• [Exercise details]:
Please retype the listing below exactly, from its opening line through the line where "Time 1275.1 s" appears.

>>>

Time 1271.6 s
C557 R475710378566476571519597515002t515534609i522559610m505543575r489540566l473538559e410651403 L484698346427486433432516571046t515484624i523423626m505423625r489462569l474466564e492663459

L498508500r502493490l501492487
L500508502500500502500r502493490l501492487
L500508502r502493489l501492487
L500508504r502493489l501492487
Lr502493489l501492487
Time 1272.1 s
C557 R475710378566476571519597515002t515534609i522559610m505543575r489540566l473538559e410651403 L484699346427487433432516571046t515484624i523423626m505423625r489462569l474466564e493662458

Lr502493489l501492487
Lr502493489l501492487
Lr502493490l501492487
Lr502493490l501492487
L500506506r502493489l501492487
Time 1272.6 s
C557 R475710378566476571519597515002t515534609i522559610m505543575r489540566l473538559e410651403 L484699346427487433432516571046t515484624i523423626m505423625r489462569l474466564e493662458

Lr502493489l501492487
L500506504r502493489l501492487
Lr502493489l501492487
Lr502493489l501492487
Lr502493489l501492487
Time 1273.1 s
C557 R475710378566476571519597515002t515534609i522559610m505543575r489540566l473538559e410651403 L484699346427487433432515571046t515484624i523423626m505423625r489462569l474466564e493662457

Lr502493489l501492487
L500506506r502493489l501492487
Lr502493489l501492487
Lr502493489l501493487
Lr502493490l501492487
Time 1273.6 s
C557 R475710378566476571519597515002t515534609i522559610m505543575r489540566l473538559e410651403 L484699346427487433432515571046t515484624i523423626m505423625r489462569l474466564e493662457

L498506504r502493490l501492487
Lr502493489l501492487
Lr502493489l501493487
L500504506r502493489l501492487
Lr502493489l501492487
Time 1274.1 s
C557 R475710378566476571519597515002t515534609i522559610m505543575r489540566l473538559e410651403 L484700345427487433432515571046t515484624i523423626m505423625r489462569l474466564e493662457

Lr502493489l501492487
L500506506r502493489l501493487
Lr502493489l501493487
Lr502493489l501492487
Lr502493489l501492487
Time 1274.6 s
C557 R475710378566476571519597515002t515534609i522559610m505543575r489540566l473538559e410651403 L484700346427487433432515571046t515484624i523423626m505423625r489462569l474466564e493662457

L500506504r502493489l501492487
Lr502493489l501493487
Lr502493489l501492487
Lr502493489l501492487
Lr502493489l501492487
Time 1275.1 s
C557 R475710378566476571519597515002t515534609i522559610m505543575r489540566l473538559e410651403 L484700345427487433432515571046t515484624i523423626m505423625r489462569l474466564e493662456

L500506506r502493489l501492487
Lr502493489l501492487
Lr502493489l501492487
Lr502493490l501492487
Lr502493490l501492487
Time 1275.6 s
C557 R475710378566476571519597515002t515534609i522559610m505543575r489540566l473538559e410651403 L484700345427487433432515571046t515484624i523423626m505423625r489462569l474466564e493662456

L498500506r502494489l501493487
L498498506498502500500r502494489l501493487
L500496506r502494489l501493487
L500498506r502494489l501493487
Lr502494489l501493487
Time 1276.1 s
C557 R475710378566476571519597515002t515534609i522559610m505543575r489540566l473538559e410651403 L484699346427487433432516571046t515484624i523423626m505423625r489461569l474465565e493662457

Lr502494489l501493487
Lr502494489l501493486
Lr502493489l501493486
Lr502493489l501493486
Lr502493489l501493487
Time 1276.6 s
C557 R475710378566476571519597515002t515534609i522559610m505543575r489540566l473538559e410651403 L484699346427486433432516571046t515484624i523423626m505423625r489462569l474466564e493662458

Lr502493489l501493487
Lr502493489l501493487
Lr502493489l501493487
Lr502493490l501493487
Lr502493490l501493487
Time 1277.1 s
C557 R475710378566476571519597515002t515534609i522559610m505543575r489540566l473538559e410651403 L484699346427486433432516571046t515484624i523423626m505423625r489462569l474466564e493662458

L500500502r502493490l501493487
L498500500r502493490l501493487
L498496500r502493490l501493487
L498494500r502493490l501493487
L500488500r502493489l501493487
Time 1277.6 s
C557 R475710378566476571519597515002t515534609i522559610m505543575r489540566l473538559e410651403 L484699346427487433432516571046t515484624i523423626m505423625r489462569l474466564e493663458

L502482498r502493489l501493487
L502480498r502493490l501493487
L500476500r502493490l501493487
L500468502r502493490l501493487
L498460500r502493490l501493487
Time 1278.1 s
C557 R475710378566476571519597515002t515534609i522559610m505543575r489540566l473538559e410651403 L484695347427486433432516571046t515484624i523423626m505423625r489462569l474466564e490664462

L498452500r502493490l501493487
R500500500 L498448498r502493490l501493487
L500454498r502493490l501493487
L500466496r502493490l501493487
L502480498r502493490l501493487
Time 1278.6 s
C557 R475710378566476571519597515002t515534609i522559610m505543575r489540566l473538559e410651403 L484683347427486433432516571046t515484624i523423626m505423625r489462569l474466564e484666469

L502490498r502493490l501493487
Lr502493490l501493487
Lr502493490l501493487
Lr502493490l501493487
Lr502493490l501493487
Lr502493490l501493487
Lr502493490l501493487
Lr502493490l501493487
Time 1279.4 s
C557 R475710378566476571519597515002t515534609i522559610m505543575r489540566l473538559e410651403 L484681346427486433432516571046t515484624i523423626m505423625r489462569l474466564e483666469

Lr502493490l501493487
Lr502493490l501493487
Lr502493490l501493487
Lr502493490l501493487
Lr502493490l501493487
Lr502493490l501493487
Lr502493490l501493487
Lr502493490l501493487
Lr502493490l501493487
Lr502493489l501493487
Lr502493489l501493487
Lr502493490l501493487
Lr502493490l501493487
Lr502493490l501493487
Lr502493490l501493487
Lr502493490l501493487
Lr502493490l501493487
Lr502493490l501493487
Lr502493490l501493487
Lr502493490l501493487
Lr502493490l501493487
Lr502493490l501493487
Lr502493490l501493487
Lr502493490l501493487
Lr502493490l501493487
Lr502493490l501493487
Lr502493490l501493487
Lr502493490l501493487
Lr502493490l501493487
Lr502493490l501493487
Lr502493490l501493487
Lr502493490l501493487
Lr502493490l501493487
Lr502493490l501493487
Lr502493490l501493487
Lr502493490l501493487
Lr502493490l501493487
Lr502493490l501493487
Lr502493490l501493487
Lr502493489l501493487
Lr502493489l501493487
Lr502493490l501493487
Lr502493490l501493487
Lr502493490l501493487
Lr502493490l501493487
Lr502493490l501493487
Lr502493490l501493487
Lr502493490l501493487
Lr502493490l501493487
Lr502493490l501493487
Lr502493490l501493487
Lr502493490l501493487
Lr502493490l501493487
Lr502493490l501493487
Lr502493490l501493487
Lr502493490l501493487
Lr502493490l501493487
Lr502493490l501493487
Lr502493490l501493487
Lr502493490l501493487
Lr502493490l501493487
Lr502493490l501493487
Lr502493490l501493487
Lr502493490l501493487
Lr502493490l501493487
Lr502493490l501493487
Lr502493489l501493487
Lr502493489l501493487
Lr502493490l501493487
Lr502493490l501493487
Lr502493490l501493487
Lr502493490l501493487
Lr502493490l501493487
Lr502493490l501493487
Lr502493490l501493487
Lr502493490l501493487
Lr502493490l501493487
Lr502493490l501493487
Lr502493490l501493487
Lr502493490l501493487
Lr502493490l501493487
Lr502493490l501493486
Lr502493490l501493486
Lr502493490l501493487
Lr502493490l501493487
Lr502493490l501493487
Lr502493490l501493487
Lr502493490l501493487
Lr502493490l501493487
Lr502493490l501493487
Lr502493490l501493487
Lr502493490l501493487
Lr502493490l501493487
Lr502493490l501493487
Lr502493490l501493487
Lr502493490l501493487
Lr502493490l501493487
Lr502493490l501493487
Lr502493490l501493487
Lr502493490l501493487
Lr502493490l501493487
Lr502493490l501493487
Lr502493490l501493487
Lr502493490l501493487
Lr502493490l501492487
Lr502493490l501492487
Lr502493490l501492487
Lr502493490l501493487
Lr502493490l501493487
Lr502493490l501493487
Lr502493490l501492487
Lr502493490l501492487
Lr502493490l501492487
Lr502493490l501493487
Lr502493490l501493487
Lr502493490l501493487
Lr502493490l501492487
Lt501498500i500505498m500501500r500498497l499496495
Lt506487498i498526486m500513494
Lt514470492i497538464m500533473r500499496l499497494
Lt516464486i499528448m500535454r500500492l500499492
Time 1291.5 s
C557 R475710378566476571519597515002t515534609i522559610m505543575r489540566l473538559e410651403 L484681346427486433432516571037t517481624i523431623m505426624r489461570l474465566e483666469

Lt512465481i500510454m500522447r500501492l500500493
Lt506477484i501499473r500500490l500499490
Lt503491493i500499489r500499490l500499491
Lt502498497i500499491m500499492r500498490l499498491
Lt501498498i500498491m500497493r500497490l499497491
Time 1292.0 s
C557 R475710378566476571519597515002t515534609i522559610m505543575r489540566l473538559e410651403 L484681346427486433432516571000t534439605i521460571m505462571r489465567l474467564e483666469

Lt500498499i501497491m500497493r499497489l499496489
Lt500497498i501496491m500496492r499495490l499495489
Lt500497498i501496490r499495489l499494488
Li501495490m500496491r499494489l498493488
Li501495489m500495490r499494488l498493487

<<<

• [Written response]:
Time 1271.6 s
C557 R475710378566476571519597515002t515534609i522559610m505543575r489540566l473538559e410651403 L484698346427486433432516571046t515484624i523423626m505423625r489462569l474466564e492663459

L498508500r502493490l501492487
L500508502500500502500r502493490l501492487
L500508502r502493489l501492487
L500508504r502493489l501492487
Lr502493489l501492487
Time 1272.1 s
C557 R475710378566476571519597515002t515534609i522559610m505543575r489540566l473538559e410651403 L484699346427487433432516571046t515484624i523423626m505423625r489462569l474466564e493662458

Lr502493489l501492487
Lr502493489l501492487
Lr502493490l501492487
Lr502493490l501492487
L500506506r502493489l501492487
Time 1272.6 s
C557 R475710378566476571519597515002t515534609i522559610m505543575r489540566l473538559e410651403 L484699346427487433432516571046t515484624i523423626m505423625r489462569l474466564e493662458

Lr502493489l501492487
L500506504r502493489l501492487
Lr502493489l501492487
Lr502493489l501492487
Lr502493489l501492487
Time 1273.1 s
C557 R475710378566476571519597515002t515534609i522559610m505543575r489540566l473538559e410651403 L484699346427487433432515571046t515484624i523423626m505423625r489462569l474466564e493662457

Lr502493489l501492487
L500506506r502493489l501492487
Lr502493489l501492487
Lr502493489l501493487
Lr502493490l501492487
Time 1273.6 s
C557 R475710378566476571519597515002t515534609i522559610m505543575r489540566l473538559e410651403 L484699346427487433432515571046t515484624i523423626m505423625r489462569l474466564e493662457

L498506504r502493490l501492487
Lr502493489l501492487
Lr502493489l501493487
L500504506r502493489l501492487
Lr502493489l501492487
Time 1274.1 s
C557 R475710378566476571519597515002t515534609i522559610m505543575r489540566l473538559e410651403 L484700345427487433432515571046t515484624i523423626m505423625r489462569l474466564e493662457

Lr502493489l501492487
L500506506r502493489l501493487
Lr502493489l501493487
Lr502493489l501492487
Lr502493489l501492487
Time 1274.6 s
C557 R475710378566476571519597515002t515534609i522559610m505543575r489540566l473538559e410651403 L484700346427487433432515571046t515484624i523423626m505423625r489462569l474466564e493662457

L500506504r502493489l501492487
Lr502493489l501493487
Lr502493489l501492487
Lr502493489l501492487
Lr502493489l501492487
Time 1275.1 s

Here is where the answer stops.